Hi! Today I will write about boring “computer science” stuff!
Just joking, it is not boring at all and I will try to keep it as simple as possible -I can just hear my best friends laughing at this statement, because every time I say something like “it is easy to see” or “as simple as possible” then it happens that a huge wicked formula appears, but it is not my fault 🙂 I can’t help it.
Ok, are you ready? Let’s start.

Last month I attended a workshop on Reversibility and product-forms in Markov Chains at the Ca’ Foscari University in Venice and I presented the Entangλe framework.
You can find the slides here.

What is Entangλe?
In the about me I wrote that I am currently working on model checking of quantum protocols so… this is one of my first output as a part of my Ph.D project.
To be completely honest I worked on it with my friend and, I hope, perspective talented colleague Leonardo and with my supervisors.

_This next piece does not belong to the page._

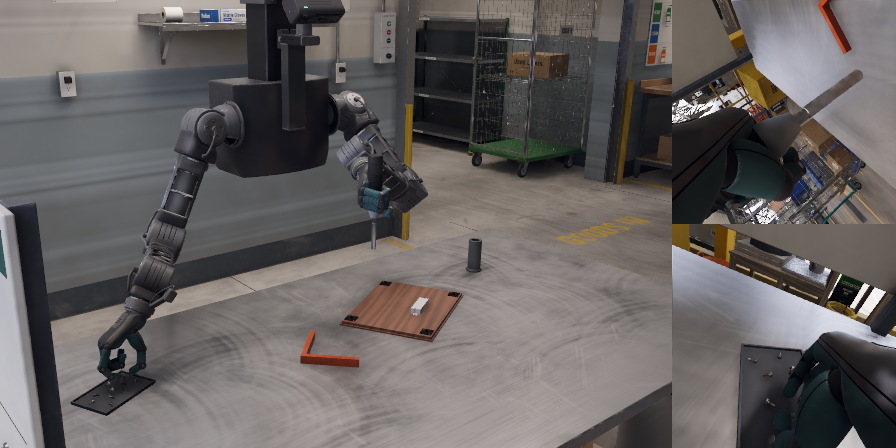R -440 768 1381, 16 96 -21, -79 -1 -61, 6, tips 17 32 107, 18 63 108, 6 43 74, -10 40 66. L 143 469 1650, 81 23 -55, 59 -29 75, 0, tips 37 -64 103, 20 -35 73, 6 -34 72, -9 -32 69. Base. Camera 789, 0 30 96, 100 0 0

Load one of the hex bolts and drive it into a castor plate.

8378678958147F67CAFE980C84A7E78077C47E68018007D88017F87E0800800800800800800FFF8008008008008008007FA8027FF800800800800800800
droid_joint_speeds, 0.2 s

Anyways, Entangλe is a framework that links together Quipper , a programming language that wants to simplify the art of programming quantum protocols and QPMC , a model checker for quantum protocols. I will not focus here on the details of model checking or quantum programming, I prefer to post a very basic tutorial about them in the future.
Why have we decided to bridge these tools? But of course, because of the lack of a unique framework allowing, on the one hand the programming and the simulation of quantum programs and on the other their formal verification.
Entangλe needs some optimisation but it is fully working, even if a bit essential by now. You may find it on Github . It takes as input Quipper code and gives in output a QPMC model.

Let’s see an easy example. One of the first algorithms we have tested is the famous Grover’s Database Search. Schematic circuit for Grover’s Database Search 1

The aim of Grover’s algorithm is that of searching for the index x of an element in a N-dimensional unstructured space. We assume N = 2n, so that the indexes are represented by n-bit strings.

The algorithm solves the problem by considering a function f : {0, 1}n → {0, 1} such that f(x) = 1 if and only if x is a solution. This problem can be solved by a quantum computer more efficiently than by a classical one (even if the speedup is not astonishing in this case).

Anyway in a short tutorial I will show a better description of quantum algorithms. Let’s now focus on Entangλe.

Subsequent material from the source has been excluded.